Reflexões do confinamento


Por Leandro Cruz, Colaborador

31/03/2020 às 06h32- Atualizada 31/03/2020 às 21h12

Durante esta quarentena, fiz uma viagem. Não quebrei as regras de restrição, fui impelido a fazê-la. Quando me dei por conta, já estava no destino que há muito tempo não visitava: meu próprio passado. O GPS foi meu ócio, talvez meu medo tenha também facilitado alguns reencontros. Afinal, nada mais seguro que algo já vivido. O que está por vir é uma aventura. Fingimos saber do que se tem por viver, mas é mera especulação, o amanhã simplesmente não existe. O futuro é uma fantasia dos nossos desejos. E o futuro é bem argumentado em seus fundamentos. A própria palavra futuro remete a novidades, modernidade e inovação. O passado, coitado, é o caducado por definição. No passado está o envelhecido, algumas dores, algum prazer e as decisões difíceis de serem remontadas. De qualquer forma, inapelavelmente, o resultado é este mesmo. Neste momento do texto, você olha em volta, você se olha.

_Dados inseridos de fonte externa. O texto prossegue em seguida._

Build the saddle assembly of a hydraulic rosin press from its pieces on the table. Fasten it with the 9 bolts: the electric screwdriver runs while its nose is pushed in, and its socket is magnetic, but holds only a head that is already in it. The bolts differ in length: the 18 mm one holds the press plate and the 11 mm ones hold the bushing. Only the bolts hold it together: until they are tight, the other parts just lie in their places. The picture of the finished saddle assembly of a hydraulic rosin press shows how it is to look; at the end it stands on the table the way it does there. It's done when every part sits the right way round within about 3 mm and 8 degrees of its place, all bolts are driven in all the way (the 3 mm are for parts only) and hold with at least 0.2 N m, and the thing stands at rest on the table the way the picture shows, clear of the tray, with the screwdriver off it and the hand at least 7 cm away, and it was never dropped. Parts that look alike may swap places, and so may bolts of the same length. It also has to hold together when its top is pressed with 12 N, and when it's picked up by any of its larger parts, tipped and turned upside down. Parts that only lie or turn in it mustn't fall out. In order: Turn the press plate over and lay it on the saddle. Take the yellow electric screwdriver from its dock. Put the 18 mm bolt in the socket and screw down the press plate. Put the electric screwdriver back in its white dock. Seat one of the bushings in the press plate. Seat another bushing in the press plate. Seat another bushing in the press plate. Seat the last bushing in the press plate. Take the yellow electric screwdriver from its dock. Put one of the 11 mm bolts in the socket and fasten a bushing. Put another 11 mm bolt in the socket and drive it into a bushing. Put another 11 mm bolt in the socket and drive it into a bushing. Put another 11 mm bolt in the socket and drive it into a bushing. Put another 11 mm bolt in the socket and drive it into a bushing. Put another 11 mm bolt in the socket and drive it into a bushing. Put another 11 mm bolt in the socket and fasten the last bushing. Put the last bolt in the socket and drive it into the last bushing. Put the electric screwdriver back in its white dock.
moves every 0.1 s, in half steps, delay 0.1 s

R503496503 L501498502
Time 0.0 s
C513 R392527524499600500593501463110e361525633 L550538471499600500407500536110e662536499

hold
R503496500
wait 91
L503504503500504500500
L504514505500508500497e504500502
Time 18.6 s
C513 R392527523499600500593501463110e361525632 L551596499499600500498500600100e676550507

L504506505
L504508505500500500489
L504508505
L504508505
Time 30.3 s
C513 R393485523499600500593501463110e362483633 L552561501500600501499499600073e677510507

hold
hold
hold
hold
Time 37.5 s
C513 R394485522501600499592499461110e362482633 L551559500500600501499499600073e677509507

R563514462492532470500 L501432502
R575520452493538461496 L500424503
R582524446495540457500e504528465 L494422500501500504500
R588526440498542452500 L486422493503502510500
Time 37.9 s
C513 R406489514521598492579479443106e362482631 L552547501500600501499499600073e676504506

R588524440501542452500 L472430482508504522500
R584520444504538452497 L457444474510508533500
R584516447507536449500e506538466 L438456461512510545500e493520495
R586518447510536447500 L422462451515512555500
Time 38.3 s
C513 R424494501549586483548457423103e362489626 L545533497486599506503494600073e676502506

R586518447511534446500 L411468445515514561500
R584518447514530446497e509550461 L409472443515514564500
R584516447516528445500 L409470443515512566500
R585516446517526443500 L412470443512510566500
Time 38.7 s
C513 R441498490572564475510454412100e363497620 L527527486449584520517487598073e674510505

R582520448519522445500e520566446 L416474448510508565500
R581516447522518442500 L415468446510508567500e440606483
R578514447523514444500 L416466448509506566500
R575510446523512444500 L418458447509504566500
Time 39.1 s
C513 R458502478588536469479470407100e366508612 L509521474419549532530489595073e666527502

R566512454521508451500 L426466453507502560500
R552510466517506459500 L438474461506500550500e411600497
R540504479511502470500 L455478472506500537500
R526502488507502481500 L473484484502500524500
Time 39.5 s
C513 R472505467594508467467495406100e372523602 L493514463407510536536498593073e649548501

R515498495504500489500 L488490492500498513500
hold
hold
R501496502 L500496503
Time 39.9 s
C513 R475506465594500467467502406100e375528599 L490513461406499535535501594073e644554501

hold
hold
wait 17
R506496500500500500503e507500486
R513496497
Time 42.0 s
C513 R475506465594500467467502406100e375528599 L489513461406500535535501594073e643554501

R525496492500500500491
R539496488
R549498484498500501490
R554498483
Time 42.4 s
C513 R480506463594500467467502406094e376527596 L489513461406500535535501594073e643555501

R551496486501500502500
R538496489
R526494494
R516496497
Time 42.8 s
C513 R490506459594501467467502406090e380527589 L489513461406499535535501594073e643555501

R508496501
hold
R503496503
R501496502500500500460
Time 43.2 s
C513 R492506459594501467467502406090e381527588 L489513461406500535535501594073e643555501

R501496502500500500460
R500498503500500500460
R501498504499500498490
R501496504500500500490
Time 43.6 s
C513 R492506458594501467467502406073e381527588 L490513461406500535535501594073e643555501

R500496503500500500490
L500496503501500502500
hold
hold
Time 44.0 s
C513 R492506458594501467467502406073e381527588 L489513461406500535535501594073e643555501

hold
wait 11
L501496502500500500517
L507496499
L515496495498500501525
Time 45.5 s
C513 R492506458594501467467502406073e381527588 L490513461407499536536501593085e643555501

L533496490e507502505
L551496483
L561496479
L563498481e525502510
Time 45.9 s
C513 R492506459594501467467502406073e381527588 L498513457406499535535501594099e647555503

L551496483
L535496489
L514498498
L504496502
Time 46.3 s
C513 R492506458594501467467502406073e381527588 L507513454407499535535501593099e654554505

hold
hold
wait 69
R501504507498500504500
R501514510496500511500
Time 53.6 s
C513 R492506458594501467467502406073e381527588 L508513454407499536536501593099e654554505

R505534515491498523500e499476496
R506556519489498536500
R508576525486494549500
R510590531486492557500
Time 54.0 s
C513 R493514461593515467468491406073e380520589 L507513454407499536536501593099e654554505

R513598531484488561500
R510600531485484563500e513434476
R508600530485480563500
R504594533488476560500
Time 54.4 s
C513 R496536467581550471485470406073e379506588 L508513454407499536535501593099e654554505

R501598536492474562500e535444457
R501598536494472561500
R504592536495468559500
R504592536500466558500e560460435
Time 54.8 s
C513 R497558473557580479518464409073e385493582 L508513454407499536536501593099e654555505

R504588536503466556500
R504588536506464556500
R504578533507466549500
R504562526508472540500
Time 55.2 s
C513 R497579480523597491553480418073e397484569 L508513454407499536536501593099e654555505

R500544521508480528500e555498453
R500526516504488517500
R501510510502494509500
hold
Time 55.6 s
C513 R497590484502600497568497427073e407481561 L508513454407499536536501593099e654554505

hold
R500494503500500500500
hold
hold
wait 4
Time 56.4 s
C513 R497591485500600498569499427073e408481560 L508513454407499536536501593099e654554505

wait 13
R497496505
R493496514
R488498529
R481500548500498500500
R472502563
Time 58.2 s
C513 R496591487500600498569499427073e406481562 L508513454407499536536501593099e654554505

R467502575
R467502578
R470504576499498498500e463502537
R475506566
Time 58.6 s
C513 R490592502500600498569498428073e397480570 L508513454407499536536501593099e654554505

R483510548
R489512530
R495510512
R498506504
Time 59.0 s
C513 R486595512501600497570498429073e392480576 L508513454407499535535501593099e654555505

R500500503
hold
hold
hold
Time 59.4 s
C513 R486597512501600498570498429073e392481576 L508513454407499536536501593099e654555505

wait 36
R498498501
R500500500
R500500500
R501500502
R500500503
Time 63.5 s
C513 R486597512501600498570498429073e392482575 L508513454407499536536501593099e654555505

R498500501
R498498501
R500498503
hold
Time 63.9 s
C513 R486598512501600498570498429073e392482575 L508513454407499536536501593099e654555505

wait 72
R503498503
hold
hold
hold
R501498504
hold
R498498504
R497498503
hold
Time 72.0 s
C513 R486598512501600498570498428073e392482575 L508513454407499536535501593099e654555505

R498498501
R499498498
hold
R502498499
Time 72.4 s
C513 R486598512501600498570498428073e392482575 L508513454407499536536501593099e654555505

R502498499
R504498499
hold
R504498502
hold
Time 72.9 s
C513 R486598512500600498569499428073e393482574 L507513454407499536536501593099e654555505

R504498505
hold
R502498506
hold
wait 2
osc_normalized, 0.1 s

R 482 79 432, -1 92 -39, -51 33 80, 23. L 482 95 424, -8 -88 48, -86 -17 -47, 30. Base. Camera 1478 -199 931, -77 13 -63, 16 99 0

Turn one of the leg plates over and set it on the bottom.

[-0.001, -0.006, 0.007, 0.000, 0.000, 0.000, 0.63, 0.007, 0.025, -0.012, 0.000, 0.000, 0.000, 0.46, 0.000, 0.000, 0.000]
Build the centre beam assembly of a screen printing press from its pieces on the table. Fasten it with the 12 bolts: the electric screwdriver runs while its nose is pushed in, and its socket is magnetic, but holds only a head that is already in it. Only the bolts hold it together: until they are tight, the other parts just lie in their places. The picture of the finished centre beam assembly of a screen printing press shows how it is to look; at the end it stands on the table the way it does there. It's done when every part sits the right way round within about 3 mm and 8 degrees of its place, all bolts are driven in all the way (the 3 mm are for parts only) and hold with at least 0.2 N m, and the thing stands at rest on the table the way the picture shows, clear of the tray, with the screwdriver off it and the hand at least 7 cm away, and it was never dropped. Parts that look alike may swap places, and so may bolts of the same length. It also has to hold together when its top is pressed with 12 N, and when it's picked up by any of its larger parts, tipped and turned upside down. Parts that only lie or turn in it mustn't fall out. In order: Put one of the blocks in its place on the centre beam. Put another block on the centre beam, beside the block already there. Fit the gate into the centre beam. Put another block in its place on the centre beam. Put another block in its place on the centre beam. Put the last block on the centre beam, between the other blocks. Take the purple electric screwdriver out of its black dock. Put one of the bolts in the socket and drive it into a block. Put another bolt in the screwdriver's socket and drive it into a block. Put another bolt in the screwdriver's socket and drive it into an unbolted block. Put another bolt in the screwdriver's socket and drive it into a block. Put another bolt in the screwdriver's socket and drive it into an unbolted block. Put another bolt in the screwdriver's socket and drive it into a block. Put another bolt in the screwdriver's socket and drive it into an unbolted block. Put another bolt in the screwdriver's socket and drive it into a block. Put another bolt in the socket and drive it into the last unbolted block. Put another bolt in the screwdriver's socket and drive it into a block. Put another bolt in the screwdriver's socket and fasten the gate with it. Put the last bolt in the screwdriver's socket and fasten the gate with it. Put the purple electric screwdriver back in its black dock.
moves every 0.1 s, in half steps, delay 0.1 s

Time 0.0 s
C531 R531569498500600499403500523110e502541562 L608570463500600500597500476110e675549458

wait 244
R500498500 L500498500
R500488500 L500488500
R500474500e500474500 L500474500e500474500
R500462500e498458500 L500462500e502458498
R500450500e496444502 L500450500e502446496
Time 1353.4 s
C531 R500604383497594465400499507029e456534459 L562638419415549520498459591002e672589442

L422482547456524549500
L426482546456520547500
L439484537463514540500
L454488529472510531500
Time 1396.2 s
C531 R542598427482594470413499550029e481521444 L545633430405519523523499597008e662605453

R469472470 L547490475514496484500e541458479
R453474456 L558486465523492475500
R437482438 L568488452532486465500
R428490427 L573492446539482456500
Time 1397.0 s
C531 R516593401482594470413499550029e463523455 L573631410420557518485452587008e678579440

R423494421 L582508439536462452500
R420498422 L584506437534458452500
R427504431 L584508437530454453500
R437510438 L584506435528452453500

O desejar nasce de um delírio em que o futuro vai atender aos nossos míseros caprichos. Veja lá se o tempo de tudo e de todos está ao nosso dispor, quanta presunção! Ao nosso dispor está o já vivido, e foi lá, no caducado, que encontrei meu melhor presente neste período de confinamento. Diante das incertezas provocadas por esta pandemia, ultrapassei meus desejos e me ancorei onde já naveguei. Um porto bem seguro de turbulências conhecidas e alegrias contidas. Ainda assim, há o gozo inesperado. Não sabia que o passado guardava surpresas.

Garanto que lá, no já vivido, ciente dos resultados, você vai encontrar novas versões. Até o que foi ruim pode te tirar um sorriso ou um choro atenuado. Porque, se no passado a alegria é contida, o justo também o fez de tristezas menos doidas e mais reflexivas.

Planejamos demais, sonhamos demais, desejamos demais. Nesta insanidade daquilo que ainda não foi vivido, enterramos nosso maior bem, aquilo que já vivemos. Neste momento, você que me aguentou até aqui, feche os olhos. Mas logo abra porque tenho um último parágrafo. Olhe bem a incoerência do que vou te dizer – e, ao mesmo tempo, provarei a consistência do meu texto. Esqueça seu futuro. Atente-se ao passado, é acolhedor.